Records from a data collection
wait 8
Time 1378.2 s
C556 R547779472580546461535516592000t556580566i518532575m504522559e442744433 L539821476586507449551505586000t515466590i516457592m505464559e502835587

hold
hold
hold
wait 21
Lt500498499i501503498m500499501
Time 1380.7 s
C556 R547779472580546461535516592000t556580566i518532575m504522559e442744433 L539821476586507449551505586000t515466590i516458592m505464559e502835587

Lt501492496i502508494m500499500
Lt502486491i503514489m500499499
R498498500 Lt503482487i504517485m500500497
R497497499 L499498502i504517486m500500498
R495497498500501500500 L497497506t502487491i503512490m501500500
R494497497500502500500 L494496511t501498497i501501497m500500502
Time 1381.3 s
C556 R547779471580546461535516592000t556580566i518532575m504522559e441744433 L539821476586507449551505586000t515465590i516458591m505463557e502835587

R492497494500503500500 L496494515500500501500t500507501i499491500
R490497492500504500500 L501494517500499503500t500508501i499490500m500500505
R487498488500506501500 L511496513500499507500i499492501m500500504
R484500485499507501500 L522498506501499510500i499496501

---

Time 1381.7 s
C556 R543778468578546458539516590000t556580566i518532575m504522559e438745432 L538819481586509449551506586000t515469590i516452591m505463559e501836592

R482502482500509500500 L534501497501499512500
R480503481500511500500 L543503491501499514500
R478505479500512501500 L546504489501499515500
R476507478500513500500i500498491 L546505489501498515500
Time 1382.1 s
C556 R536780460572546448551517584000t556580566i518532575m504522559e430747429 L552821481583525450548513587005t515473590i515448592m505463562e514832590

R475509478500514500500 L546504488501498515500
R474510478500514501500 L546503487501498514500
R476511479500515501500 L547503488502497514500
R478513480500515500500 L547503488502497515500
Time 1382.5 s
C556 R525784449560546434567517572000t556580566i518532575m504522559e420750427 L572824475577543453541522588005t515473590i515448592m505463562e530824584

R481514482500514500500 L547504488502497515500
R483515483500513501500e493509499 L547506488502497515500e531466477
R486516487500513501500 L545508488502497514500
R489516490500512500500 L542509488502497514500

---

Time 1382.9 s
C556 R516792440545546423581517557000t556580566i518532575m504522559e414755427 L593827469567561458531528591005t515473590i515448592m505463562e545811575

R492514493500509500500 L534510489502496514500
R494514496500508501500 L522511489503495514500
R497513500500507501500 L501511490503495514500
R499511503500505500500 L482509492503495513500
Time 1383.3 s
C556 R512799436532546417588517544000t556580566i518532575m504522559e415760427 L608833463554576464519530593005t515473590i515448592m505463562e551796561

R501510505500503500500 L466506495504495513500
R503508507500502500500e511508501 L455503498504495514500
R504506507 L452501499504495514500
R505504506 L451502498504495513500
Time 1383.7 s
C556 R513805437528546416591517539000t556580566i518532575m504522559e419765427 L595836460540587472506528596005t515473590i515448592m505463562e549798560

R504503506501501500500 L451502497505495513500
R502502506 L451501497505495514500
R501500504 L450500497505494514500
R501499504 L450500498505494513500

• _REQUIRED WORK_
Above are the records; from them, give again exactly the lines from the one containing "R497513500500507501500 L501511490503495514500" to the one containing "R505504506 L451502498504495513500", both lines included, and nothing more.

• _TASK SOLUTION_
R497513500500507501500 L501511490503495514500
R499511503500505500500 L482509492503495513500
Time 1383.3 s
C556 R512799436532546417588517544000t556580566i518532575m504522559e415760427 L608833463554576464519530593005t515473590i515448592m505463562e551796561

R501510505500503500500 L466506495504495513500
R503508507500502500500e511508501 L455503498504495514500
R504506507 L452501499504495514500
R505504506 L451502498504495513500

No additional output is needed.